Potassium sulfate solution reacts with barium bromide solution to produce a precipitate of barium sulfate and a solution of potassium bromide. Write the molecular equation for this reaction. Then write the corresponding net ionic equation.

Short Answer

Expert verified
Molecular: \( K_2SO_4 (aq) + BaBr_2 (aq) \rightarrow BaSO_4 (s) + 2 KBr (aq) \); Net Ionic: \( Ba^{2+} (aq) + SO_4^{2-} (aq) \rightarrow BaSO_4 (s) \).

Step by step solution

01

Understand the Reaction

Identify the reactants and products in the reaction. Potassium sulfate (\(K_2SO_4\)) reacts with barium bromide (\(BaBr_2\)) to produce a precipitate of barium sulfate (\(BaSO_4\)) and a solution of potassium bromide (\(KBr\)). This is a double displacement reaction.
02

Write the Molecular Equation

In this step, we write the balanced molecular equation for the reaction. The reactants \(K_2SO_4\) and \(BaBr_2\) will exchange partners to form the products \(BaSO_4\) and \(KBr\):\[ K_2SO_4 (aq) + BaBr_2 (aq) \rightarrow BaSO_4 (s) + 2 KBr (aq) \]
03

Write the Complete Ionic Equation

In the complete ionic equation, soluble ionic compounds are represented as dissociated ions. The precipitate \(BaSO_4\) remains as a solid:\[ 2K^+ (aq) + SO_4^{2-} (aq) + Ba^{2+} (aq) + 2Br^- (aq) \rightarrow BaSO_4 (s) + 2K^+ (aq) + 2Br^- (aq) \]
04

Write the Net Ionic Equation

The net ionic equation focuses on the ions that participate in forming the precipitate.
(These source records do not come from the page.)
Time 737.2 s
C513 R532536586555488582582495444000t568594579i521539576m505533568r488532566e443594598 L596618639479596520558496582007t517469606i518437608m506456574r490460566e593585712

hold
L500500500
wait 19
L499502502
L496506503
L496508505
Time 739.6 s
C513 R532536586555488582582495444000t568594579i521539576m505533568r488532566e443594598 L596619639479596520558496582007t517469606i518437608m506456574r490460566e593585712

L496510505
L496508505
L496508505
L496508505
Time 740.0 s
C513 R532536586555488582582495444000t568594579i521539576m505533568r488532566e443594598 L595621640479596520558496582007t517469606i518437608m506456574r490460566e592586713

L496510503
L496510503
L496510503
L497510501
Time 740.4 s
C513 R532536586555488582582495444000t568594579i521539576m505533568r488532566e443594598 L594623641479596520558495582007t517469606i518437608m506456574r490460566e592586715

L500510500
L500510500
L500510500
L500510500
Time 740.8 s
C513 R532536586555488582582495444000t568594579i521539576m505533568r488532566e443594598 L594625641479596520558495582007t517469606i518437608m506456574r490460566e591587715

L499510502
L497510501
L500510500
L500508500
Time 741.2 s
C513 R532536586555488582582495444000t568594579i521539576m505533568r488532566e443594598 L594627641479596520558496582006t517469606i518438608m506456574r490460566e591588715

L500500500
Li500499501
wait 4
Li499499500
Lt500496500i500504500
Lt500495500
Remove the spectator ions \(K^+\) and \(Br^-\), which do not participate in the formation of the precipitate:\[ Ba^{2+} (aq) + SO_4^{2-} (aq) \rightarrow BaSO_4 (s) \]
05

Verify the Reactions

Ensure that both equations are balanced and respect the conservation of mass and charge laws. Both the number of atoms on each side and the charges must be equal, which they are in the above equations.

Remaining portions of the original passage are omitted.